Environmental experts and activists have advised the National Environment Management Authority (Nema) to look at technology that can turn oil waste into business opportunities.
Ronald Angutoko, an environmental engineer with Total E&P to said Uganda is expected to generate 200,000 to 300,000 tonnes of toxic oil waste throughout the entire lifespan of the petroleum industry, which is currently estimated at between 25 and 30 years. Nema’s capacity to handle such volumes of waste has been questioned.
Oil waste management was a centre of a discussion at the 1st Petroleum Industry Environmental Management Conference held at Speke Resort Munyonyo last week. Norwegian Petroleum Academy (NPA) and its local subsidiary Rtenn, National Environment Management Authority (Nema), Uganda Bureau of Standards (UNBS) and ActionAid Uganda organised the conference.
Jo Lien, the vice-president of Norwegian Petroleum Academy, said although the oil waste that is estimated to be generated may look little, it is likely to have a huge impact on the environment if it is not well handled.

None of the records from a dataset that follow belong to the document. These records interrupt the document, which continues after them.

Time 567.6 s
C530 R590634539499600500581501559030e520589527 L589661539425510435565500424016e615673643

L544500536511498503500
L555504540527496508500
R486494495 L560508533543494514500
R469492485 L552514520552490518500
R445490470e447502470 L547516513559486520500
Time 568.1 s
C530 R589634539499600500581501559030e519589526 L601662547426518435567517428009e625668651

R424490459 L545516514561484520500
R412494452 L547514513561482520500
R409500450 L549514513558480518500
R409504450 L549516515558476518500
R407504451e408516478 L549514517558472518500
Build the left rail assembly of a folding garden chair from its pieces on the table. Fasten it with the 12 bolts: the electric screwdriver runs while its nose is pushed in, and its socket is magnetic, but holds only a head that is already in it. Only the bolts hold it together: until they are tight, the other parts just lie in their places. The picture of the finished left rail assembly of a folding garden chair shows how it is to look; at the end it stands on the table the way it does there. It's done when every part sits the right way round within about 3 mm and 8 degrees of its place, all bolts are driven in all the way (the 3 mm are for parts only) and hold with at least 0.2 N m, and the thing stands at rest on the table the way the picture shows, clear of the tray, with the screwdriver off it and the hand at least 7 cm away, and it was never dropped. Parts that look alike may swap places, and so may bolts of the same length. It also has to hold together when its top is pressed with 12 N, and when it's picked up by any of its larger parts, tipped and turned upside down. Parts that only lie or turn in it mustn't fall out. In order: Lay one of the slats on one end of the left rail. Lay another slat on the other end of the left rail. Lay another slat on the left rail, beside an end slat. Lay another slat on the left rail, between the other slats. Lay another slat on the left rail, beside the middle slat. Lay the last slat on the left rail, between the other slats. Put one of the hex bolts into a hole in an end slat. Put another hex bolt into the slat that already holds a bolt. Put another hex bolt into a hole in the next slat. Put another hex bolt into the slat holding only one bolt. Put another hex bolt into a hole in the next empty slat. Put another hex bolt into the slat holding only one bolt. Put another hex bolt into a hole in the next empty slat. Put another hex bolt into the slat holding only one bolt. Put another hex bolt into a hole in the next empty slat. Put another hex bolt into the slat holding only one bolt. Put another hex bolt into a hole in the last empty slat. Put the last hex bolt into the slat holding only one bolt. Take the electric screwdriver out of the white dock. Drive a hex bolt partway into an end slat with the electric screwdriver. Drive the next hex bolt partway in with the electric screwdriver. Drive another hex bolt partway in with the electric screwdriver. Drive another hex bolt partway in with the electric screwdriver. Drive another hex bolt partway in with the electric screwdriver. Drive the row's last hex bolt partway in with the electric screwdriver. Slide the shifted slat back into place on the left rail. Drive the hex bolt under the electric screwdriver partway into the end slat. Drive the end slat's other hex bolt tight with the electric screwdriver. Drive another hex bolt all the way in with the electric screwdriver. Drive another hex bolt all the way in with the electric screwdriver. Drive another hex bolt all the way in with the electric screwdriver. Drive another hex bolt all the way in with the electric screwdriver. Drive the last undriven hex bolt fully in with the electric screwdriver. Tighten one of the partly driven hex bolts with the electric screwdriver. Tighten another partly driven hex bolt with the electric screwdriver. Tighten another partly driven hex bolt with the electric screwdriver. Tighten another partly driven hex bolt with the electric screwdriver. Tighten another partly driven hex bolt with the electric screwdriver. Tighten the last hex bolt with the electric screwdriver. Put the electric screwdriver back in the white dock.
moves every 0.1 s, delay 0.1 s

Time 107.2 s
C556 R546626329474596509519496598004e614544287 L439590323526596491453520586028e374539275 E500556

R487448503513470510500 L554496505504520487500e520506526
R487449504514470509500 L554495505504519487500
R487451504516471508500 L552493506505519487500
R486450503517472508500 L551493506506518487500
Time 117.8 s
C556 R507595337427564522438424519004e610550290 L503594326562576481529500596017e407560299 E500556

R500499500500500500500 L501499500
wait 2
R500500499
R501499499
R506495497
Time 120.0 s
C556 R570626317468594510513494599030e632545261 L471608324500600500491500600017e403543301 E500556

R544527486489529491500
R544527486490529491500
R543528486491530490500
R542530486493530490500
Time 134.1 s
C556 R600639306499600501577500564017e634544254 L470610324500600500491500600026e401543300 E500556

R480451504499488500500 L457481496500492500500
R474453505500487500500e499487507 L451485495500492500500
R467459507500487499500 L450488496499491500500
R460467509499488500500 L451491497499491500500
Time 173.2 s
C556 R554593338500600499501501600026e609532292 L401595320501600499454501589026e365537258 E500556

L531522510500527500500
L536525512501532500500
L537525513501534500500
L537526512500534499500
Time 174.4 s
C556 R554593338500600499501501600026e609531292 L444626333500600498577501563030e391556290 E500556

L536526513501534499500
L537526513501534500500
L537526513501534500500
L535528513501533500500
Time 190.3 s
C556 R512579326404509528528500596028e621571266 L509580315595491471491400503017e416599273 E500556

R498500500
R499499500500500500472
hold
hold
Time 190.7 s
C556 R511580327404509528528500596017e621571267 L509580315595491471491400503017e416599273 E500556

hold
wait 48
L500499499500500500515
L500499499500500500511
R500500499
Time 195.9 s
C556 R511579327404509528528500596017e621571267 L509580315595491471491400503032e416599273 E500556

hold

“If you divide 300,000 tonnes of waste into what a truck can actually carry, it can come to several trucks of waste on a daily basis, meaning that many trucks are expected to be moving in the park, something that is likely to scare away animals. So, all these need to be managed well,” he told The Observer at the sidelines of the conference.
Dr Tom Okurut, the executive director of Nema, said the authority had, so far, competently protected the environment. He acknowledged that oil discovery and exploitation in the country had sparked off fear, anxiety, hope as well as loss of land and livelihoods.
“Ordinary people in Uganda are not worried by whether oil is going to make them rich or poor but they fear that this oil is going to bring something else, mainly destroy the environment and livelihood,” he said.
Environmental management is one of the key pillars of developing Uganda’s oil, while others are resource and financial management. Okurut said Nema’s mandate is to ensure that exploitation of oil in the Albertine grabben doesn’t negatively impact on Lake Albert’s biodiversity.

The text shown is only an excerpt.